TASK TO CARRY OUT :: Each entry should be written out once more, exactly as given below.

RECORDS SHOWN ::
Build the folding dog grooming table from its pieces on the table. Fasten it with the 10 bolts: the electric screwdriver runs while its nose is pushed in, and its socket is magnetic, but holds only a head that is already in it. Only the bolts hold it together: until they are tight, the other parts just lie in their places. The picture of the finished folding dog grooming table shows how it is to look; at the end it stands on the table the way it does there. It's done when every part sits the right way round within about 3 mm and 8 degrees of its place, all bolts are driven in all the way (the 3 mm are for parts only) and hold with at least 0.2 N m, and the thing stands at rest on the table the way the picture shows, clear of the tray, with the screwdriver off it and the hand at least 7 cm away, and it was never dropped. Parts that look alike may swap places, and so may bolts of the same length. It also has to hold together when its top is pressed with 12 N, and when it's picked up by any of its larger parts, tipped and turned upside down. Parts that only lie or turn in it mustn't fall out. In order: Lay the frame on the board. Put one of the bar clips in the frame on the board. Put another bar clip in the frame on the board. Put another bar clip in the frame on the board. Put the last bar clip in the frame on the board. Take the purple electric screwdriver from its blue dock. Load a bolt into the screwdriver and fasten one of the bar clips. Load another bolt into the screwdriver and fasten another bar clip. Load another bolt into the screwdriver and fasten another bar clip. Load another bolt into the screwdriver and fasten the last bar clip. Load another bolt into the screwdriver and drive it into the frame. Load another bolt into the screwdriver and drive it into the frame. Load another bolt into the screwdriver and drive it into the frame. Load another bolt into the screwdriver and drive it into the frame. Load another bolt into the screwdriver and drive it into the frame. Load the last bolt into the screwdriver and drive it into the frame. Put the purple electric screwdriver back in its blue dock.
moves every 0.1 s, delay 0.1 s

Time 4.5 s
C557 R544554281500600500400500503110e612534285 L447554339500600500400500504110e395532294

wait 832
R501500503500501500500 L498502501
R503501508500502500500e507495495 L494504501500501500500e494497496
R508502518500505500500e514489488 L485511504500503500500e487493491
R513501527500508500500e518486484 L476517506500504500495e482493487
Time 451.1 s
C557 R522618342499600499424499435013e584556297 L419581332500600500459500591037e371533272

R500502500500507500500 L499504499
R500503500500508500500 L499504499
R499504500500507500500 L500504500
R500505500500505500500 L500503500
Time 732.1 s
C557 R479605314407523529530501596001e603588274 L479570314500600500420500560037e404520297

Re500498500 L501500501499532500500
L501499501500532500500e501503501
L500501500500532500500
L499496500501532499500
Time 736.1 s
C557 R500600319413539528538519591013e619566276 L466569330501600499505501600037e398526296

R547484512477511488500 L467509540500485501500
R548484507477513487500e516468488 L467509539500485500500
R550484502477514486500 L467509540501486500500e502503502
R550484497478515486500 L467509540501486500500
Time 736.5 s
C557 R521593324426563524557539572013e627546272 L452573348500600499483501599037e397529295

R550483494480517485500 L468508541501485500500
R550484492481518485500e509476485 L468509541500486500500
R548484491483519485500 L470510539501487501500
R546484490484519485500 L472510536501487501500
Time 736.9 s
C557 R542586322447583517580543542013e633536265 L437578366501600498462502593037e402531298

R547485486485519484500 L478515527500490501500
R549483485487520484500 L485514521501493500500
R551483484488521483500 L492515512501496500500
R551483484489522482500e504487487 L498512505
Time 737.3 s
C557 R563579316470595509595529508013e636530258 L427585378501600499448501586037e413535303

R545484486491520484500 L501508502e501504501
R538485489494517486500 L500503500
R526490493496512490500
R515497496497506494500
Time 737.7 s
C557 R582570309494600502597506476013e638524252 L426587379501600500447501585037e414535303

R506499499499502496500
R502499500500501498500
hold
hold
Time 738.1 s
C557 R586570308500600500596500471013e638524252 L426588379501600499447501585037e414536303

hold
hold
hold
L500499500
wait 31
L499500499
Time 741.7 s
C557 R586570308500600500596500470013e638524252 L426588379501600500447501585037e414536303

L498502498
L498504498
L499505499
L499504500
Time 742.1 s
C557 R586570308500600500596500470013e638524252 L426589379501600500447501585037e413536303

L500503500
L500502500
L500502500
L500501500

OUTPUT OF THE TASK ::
Build the folding dog grooming table from its pieces on the table. Fasten it with the 10 bolts: the electric screwdriver runs while its nose is pushed in, and its socket is magnetic, but holds only a head that is already in it. Only the bolts hold it together: until they are tight, the other parts just lie in their places. The picture of the finished folding dog grooming table shows how it is to look; at the end it stands on the table the way it does there. It's done when every part sits the right way round within about 3 mm and 8 degrees of its place, all bolts are driven in all the way (the 3 mm are for parts only) and hold with at least 0.2 N m, and the thing stands at rest on the table the way the picture shows, clear of the tray, with the screwdriver off it and the hand at least 7 cm away, and it was never dropped. Parts that look alike may swap places, and so may bolts of the same length. It also has to hold together when its top is pressed with 12 N, and when it's picked up by any of its larger parts, tipped and turned upside down. Parts that only lie or turn in it mustn't fall out. In order: Lay the frame on the board. Put one of the bar clips in the frame on the board. Put another bar clip in the frame on the board. Put another bar clip in the frame on the board. Put the last bar clip in the frame on the board. Take the purple electric screwdriver from its blue dock. Load a bolt into the screwdriver and fasten one of the bar clips. Load another bolt into the screwdriver and fasten another bar clip. Load another bolt into the screwdriver and fasten another bar clip. Load another bolt into the screwdriver and fasten the last bar clip. Load another bolt into the screwdriver and drive it into the frame. Load another bolt into the screwdriver and drive it into the frame. Load another bolt into the screwdriver and drive it into the frame. Load another bolt into the screwdriver and drive it into the frame. Load another bolt into the screwdriver and drive it into the frame. Load the last bolt into the screwdriver and drive it into the frame. Put the purple electric screwdriver back in its blue dock.
moves every 0.1 s, delay 0.1 s

Time 4.5 s
C557 R544554281500600500400500503110e612534285 L447554339500600500400500504110e395532294

wait 832
R501500503500501500500 L498502501
R503501508500502500500e507495495 L494504501500501500500e494497496
R508502518500505500500e514489488 L485511504500503500500e487493491
R513501527500508500500e518486484 L476517506500504500495e482493487
Time 451.1 s
C557 R522618342499600499424499435013e584556297 L419581332500600500459500591037e371533272

R500502500500507500500 L499504499
R500503500500508500500 L499504499
R499504500500507500500 L500504500
R500505500500505500500 L500503500
Time 732.1 s
C557 R479605314407523529530501596001e603588274 L479570314500600500420500560037e404520297

Re500498500 L501500501499532500500
L501499501500532500500e501503501
L500501500500532500500
L499496500501532499500
Time 736.1 s
C557 R500600319413539528538519591013e619566276 L466569330501600499505501600037e398526296

R547484512477511488500 L467509540500485501500
R548484507477513487500e516468488 L467509539500485500500
R550484502477514486500 L467509540501486500500e502503502
R550484497478515486500 L467509540501486500500
Time 736.5 s
C557 R521593324426563524557539572013e627546272 L452573348500600499483501599037e397529295

R550483494480517485500 L468508541501485500500
R550484492481518485500e509476485 L468509541500486500500
R548484491483519485500 L470510539501487501500
R546484490484519485500 L472510536501487501500
Time 736.9 s
C557 R542586322447583517580543542013e633536265 L437578366501600498462502593037e402531298

R547485486485519484500 L478515527500490501500
R549483485487520484500 L485514521501493500500
R551483484488521483500 L492515512501496500500
R551483484489522482500e504487487 L498512505
Time 737.3 s
C557 R563579316470595509595529508013e636530258 L427585378501600499448501586037e413535303

R545484486491520484500 L501508502e501504501
R538485489494517486500 L500503500
R526490493496512490500
R515497496497506494500
Time 737.7 s
C557 R582570309494600502597506476013e638524252 L426587379501600500447501585037e414535303

R506499499499502496500
R502499500500501498500
hold
hold
Time 738.1 s
C557 R586570308500600500596500471013e638524252 L426588379501600499447501585037e414536303

hold
hold
hold
L500499500
wait 31
L499500499
Time 741.7 s
C557 R586570308500600500596500470013e638524252 L426588379501600500447501585037e414536303

L498502498
L498504498
L499505499
L499504500
Time 742.1 s
C557 R586570308500600500596500470013e638524252 L426589379501600500447501585037e413536303

L500503500
L500502500
L500502500
L500501500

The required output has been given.